Prepping for Doomsday Like a Pro
Steven King, you do not scare me. Kathryn Schulz, you keep me up at night with the lights on. You terrorized the Pacific Northwest in July with your New Yorker piece entitled The Really Big One. The article depicted the Cascadia subduction zone, a geological fault line running from Mendicino, California to Vancouver B.C. and its potential to devastate our beloved corner of the globe.
My first thought was to move. I came to my senses, then realized that even if I didn’t leave, others might and a mass exodus would be lousy for business. Thankfully, people don’t seem to be leaving. Notice the paltry 2.5 month supply of homes in the Market Stats section below; we have more people wanting to buy than sell. Instead, some are taking action. Maybe this article was sorely needed.

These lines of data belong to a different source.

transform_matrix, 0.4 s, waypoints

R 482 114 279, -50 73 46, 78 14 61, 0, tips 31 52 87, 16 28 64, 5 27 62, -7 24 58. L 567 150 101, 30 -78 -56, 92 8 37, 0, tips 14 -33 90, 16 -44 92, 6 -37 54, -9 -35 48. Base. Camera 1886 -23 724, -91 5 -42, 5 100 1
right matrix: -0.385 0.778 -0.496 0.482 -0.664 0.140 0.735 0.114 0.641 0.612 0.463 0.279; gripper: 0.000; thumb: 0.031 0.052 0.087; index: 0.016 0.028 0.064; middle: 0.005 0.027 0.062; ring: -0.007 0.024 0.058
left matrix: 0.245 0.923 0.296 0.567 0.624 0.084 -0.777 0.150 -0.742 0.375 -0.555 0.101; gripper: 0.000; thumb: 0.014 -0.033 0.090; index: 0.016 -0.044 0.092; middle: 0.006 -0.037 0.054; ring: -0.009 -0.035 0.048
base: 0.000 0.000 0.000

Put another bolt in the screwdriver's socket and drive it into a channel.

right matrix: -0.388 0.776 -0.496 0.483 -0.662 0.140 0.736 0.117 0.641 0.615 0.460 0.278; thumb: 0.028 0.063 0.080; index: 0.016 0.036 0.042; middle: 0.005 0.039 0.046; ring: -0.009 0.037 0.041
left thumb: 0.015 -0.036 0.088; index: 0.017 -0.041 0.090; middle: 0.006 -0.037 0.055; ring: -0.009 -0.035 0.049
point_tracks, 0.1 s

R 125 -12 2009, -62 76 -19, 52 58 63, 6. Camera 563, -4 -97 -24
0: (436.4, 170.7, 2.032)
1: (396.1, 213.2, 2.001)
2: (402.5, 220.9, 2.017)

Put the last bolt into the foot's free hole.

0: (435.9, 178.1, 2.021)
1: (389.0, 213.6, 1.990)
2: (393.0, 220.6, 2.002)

The Tacoma News Tribune ran an AP piece recently about an early warning system on the horizon. ShakeAlert, being developed and tested by the US Geological Survey in partnership with university researchers, uses hundreds of seismic sensors around the Pacific Northwest to detect harmless, fast-moving signals that precede large seismic events like the horrifyingly dubbed “full-margin rupture” that Kathryn Schulz imagined in gory detail. If successful, ShakeAlert could provide just enough warning to do very good things, like slow trains to prevent derailing. It won’t furnish enough notice to run out and buy earthquake insurance or catch the next flight out of town, sadly.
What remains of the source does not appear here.